In the long years of my association with various Islamic groups, I have had quite the opposite thrown in my face. The spectre of extremism lurks very really at the heart of contemporary Islamism.

To be fair, however, it has to be clarified that extremism is not an exclusive enterprise of believers in religion. Extremist patterns of thought are clearly decipherable both among the secular-liberals who see all religion as regressive and among the religious who espouse extreme fringe interpretations of religion, very often not warranted by their own sacred texts. Both kind of extremists hold on to a dogmatic belief in the absolute rightness of their own worldview in total opposition and exclusion to all others. This rigid adherence may be a reaction to the pluralism and fluidity of postmodern society where nothing seems to hold ground and there is no generally accepted transcendent absolute truth to live by. Often, there are inherent contradictions at the core of the extremist sensibility: the secular extremist for instance, while believing in pluralism and tolerance, is convinced of the wrongness and inferiority of all differing worldviews. Similarly, the religious extremist very often betrays the essence of what he claims to believe in.   The Quran says, “Be steadfastly balanced witnesses  for Allah in equity, and let not hatred of any people seduce you that you deal not justly. Deal justly, that is nearer to your duty.” (The Noble Quran, 5:8)

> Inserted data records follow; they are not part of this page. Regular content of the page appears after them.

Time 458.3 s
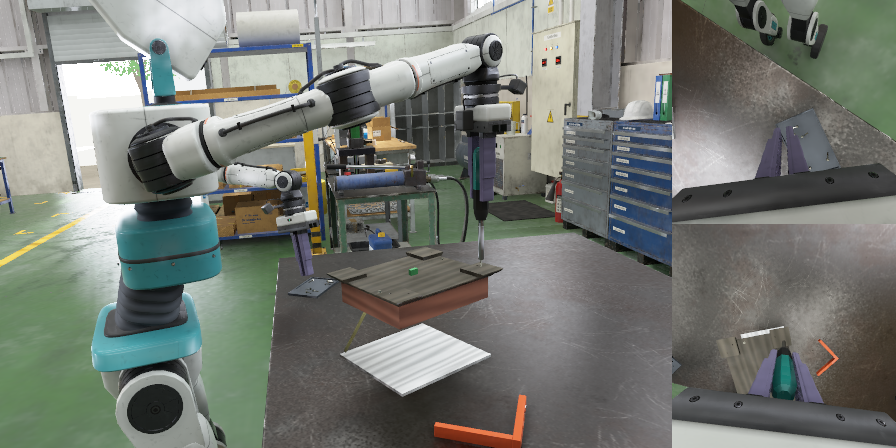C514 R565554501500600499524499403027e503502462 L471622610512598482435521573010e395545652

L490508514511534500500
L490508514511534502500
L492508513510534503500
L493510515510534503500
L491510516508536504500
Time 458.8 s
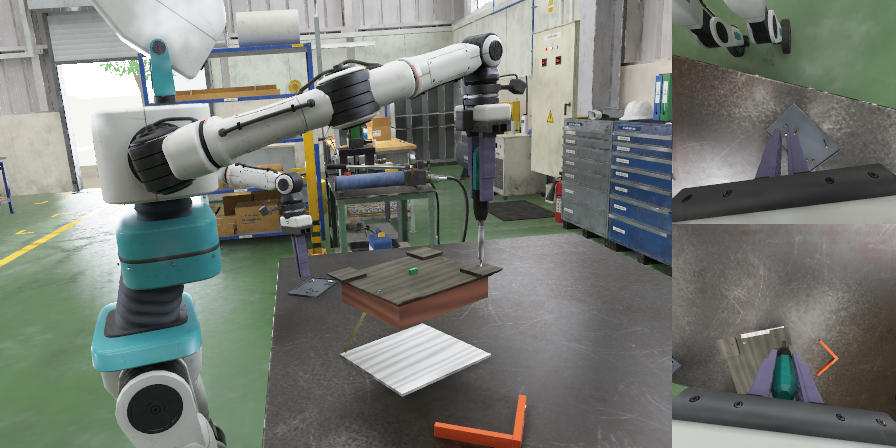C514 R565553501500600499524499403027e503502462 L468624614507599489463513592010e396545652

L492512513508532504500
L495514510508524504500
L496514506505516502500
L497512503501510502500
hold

Certainty is a human need, and as societies modernize and become more pluralistic, certainty becomes harder to find as doubt and scepticism of traditionally held ideas grows among the proliferation of contending perspectives. This need to anchor oneself in what is believed to be universally true is therefore intensified and stances harden. The subject takes comfort in adherence to what gives him certainty and makes the universe meaningful for him. In a diverse milieu where ideas struggle for ascendancy, this often becomes fanatical adherence and grows exclusivist and at times even militant, especially in the case of the religious extremist who takes cover under religion to sanctify his ‘righteous anger’ against the degenerate out-group. However, as Peter Berger states, the psychological profile of the dogmatic secularist is remarkably similar to the religious extremist. While ostensibly being averse to and rejecting each other, both actually thrive on the other’s extremism. They seek justification of their extreme positions by citing the unreasonable, degenerate and dangerous agenda of the other which cannot be left to seek converts. They fan hatred and hostility through suspicion and threat-perception, feed off one another and fuel each other in a vicious cycle of provocation and reaction. Extremists of both the secular and the religious kind work wonderfully well as cohorts.

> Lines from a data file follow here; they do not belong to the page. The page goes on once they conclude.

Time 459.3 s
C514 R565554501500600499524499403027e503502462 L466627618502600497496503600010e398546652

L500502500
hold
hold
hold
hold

In her article ‘Our Dogmatic Liberals’, Humeira Iqtedar takes on Pakistan’s (pseudo) liberal elite: ‘The Islamists may have their own agenda but to continuously define themselves in a reactive opposition to their stances would be a fatal mistake for groups that claim a stake in progressive politics. By remaining stuck in a static definition of progressive and regressive and allying themselves ever more closely with oppressive power, the liberals may ultimately render their cause irrelevant. For those of us committed to a just and democratic Pakistan, these dogmatic liberals are as great a danger as the militants.’

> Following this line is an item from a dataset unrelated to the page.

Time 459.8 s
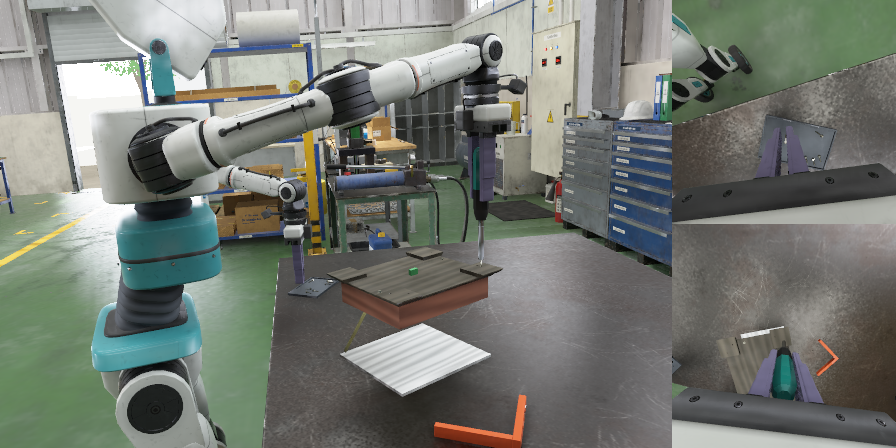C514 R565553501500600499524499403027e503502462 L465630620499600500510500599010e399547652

The defining characteristic of extremist thought is a social imagination based on binary opposition of ideas, that is, defining and understanding concepts as diametrically opposed mutually exclusive terms. For instance, ‘democracy’ and ‘Islam’, even though a number of democratic values like equality of opportunity, public accountability and consensus of opinion are not alien to Islamic tradition and history. Similarly, secularism and Islam are seen as water-tight, fixedly opposing ideas, even though secular values like tolerance and pluralism and discouragement of theocracy are recognized by Islam. Understanding ‘secular’ to mean ‘that which pertains to the world’ (its literal meaning) makes it have a fundamental orientation akin to Islam which chooses to describe itself as ‘Deen’ and not ‘religion.’

The world is seen as black and white with the extremist’s colourblind vision- a battleground of ideas and ideologies. To minds like these, theories like the ‘Clash of Civilizations’ have strong appeal and make a perfect fit. During my research on the responses to the said theory, I discovered remarkable similarity between the stances of Islamist thinkers and Western neoconservatives. If the jargon was interchanged, one would not be able to tell if it was coming from Abu Hamza Al Masri or Daniel Pipes or Anjum Chowdhry or Bill Maher. 


However, it has to be mentioned here that many feared Muslim religious extremists and militants notably Osama bin Laden clearly do not aim rhetoric at belief, values and ideology, but at politics and policy. Secular extremists on the other hand are often virulently Islamophobic, aiming vituperative rhetoric at a belief system, a faith, a people. This kind of an attack aimed at identity and what is most sacred to human beings is intensely provocative and has whipped up a strong backlash from Muslim communities. When secular societies tolerate in their midst maniacs like Terry Jones and Geert Wilders, they add insult to injury, aggravate the hurt and anger and utterly betray the secular principles they claim to uphold. It will not be inaccurate to say that religious extremism in the Muslim world is reactive in nature- a response to the calculated imposition and relentless onslaught of the Western secular order on non Western societies in a reckless manner that disrespects religio-cultural sensitivities, hurts in the softest part. The rise of religious extremism among Muslims has only followed the attempts by developed nations in the Northern-Western hemisphere to globalize what was perceived as a 'superior'culture, civilization and way of life. Understanding this gives an important insight into religious extremism- that it is a response and a reaction articulated by restive conservative populations smothered under the sway of an imposed 'superior' secular order. 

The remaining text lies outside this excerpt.